Но Паха не торопился домой, он запрыгнул на ступеньки перед подъездом и обернулся, потому что ему показалось, что там на небе вдруг что-то сверкнуло. Какая-то звездочка. И Паха подумал, возможно, впервые в жизни, что все-таки тут, в этом мире, вроде не так уж и плохо, потому что и правда здесь… красиво! И слова в его голове подтвердил скрип тяжелой железной двери подъезда. И Паха увидел огромные глаза Наташи на прячущемся в тени козырька темном лице, в тот момент они враз показались ему двумя большими звездами, в которых заключалось все то красивое, что только есть на свете. И если бы Наташа в вечерней прохладе не почувствовала этот запах свежей булки и дурманящего «Олд Спайса», точно такого же, какой был у ее отца, и чего-то еще, что она не успела тогда себе объяснить… Если бы всего этого не было, то ее сердце бы не трепыхнулось от неожиданного твердого Пахиного «Привет!», и не было бы никакого тихого «Привет!» в ответ, и не было б внезапного притяжения губ и случайного свидетельства Саньки, подходившего к шестому подъезду. Но Санька все видел. Санька смотрел. На Наташины руки, долго обвивающие Пахину шею.

Толик согнулся дугой, его тошнило, грудь неприятно сдавило, на глазах навернулись теплые слезы. С гибелью Реутова пришел конец их дружбе, Черепаха умерла.

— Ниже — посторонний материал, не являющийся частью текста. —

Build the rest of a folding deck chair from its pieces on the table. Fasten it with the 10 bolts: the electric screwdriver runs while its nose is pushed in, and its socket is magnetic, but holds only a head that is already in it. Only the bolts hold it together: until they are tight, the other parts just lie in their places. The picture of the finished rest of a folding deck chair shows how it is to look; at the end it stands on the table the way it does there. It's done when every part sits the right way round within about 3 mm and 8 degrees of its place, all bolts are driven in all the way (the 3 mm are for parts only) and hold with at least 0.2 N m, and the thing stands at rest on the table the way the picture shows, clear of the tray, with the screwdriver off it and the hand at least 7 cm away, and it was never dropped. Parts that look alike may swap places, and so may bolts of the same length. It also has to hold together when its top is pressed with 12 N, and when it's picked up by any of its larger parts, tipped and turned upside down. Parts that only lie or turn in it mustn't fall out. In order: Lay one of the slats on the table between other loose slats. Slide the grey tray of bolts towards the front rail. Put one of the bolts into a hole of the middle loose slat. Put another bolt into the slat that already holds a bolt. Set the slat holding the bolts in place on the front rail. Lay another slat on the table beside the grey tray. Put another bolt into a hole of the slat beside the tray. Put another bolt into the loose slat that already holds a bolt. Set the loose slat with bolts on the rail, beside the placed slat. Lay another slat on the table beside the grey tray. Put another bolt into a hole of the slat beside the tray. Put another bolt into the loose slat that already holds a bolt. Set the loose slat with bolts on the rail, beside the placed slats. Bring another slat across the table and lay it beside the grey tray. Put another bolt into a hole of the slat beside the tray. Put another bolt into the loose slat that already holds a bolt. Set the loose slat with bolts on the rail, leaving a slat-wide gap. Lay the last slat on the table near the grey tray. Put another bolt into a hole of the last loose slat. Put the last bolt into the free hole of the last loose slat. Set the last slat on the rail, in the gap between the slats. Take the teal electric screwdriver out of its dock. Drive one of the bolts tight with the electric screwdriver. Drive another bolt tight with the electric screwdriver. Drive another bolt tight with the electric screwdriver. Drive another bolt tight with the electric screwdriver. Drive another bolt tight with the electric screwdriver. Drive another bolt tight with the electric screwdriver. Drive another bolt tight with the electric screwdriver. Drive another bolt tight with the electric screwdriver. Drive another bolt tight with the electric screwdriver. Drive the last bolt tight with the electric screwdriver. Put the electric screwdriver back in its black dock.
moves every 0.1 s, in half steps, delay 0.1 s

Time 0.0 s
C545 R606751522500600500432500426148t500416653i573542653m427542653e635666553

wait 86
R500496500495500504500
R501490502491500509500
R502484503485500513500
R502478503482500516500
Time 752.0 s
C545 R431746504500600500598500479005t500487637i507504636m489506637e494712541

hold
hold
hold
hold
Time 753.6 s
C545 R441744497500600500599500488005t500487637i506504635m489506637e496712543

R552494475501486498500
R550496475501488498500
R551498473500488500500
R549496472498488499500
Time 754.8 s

И хотя Толик знал, что смерть Саньки была случайной и что, не переходи он в неположенном месте в тот вечер после встречи друзей, его бы не сбил лихой пьяный водила, тем не менее с тех пор Толик Червоткин больше не общался ни с Пахой, ни с Наташей. Червоткину было жалко всех: себя, родителей Реутова, маму Пахи, Алису Федоровну, Саньку, но только не Паху с Наташей. Невыносимое чувство злости горело в нем, он винил их обоих и никак не мог простить.